When the Emperor gave his first audiences after the Restoration, in 1868, he occupied a newer throne in the Shishinden, a large audience hall with a lofty ceiling supported by round wooden columns. On the lower part of the rear wall are some very old screens painted with groups of Chinese and Korean sages. The floor is of polished cedar, and the throne is like that of his ancestors, but with the curtains rolled up from the front and two sides. It stands on a dais, guarded by the Chinese dogs brought as trophies from Korea, and holds within it a simple lacquered chair, with lacquer stands for the sacred sword and seal. After those audiences of 1868 the Emperor travelled to Tokio in a gold-lacquered norimon, or closed litter, guarded by a train clad in the picturesque dress and armor of centuries before, and equipped with curious old weapons. He, himself, wore voluminous silk robes and a stiff lacquer hat, and the faithful kugés were attired in gorgeous brocades and silks. When the Emperor and court returned to Kioto in 1878, to open the railway to the seaport of Hiogo-Kobé, he was dressed like a European sovereign, alighted publicly from his railway car, and drove to the palace in a smart brougham, escorted by troops with western uniforms and weapons.

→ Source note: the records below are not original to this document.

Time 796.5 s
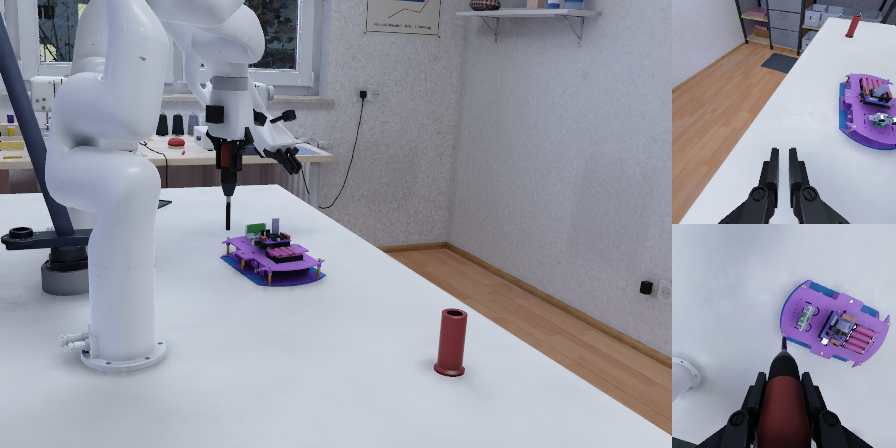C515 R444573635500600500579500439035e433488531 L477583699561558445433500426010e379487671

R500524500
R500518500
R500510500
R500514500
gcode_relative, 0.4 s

The Shiro, or Nijo castle, half a mile south of the palace, where the Shoguns flaunted their wealth and power, is a splendid relic of feudal days. The broad moat, drawbridge, strong walls, and tower-topped gate-ways and angles date from the middle of the sixteenth century. The great gate-way inside the first wall is a mass of elaborate metal ornament, from the sockets of the corner posts to the ridge-pole, but the many trefoils of the Tokugawas have been everywhere covered by the imperial chrysanthemum. All the rooms, but especially the two splendid audience-chambers, with a broad dais before each tokonoma, are marvels of decorative art, rich in gilded screens, with exquisite paintings and fine metal work, wonderfully carved ramma, and sunken ceiling panels, ornamented with flower circles, crests, and geometric designs. But, alas! a hideous Brussels carpet, a round centre-table, and a ring of straight-backed chairs have crowded their vulgar way into these stately rooms, as into every government building and office, large shop, and tea-house in Kioto.

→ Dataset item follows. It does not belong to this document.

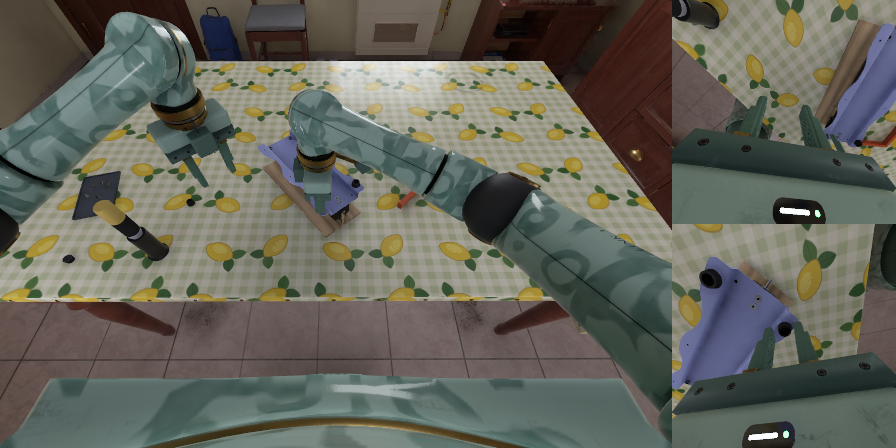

The Shoguns had the Kinkakuji, the Ginkakuji, and other suburban villas to which they might resort, and in which many of them ended their days as abbots and priests. The Emperors had only the exquisite Shugakuin gardens at the foot of Mount Hiyeizan for their pleasurings, until the Restoration gave all such rebel property to the crown. The Kinkakuji (the gold-covered pavilion) and the Ginkakuji (the silver-covered pavilion) stand at opposite sides of the city, each surrounded with landscape-gardens, from which nearly all Japanese gardens are copied. Both are as old as the Ashikaga Shoguns, and both are now monasteries. The Kinkakuji is the larger, and was even more splendid before it was despoiled of so many rare and historic stones and garden ornaments, but the place is still a paradise. Yoshimitsu, third of the Ashikaga Shoguns, built the Kinkakuji, and thither the great Ashikaga retired to end his life. This refuge figures in the many novels of the time of the Ashikagas, when the War of the Chrysanthemums, the Japanese War of the Roses, raged, and the Emperors with the kugés suffered actual want and privation. The memory of this third Ashikaga is abhorred, because he paid tribute to China and accepted from that country in return the title of “King of Japan;” but he so fostered luxury and art that some of his other sins are forgiven him. The pretty little palace at the lake’s edge, with its golden roof and lacquered walls, has successfully withstood the centuries, and is still intact. In the monastery buildings near the gate-way are shown many wonderful kakemonos and screens, and in one court is a pine-tree trained in the shape of a junk, hull, mast, and sail perfectly reproduced in the feathery, living green needles of the tree. It is most interesting to see how the patient gardeners have bent, interlaced, tied, weighted down, and propped up the limbs and twigs to produce this model, with the slow labor of a century.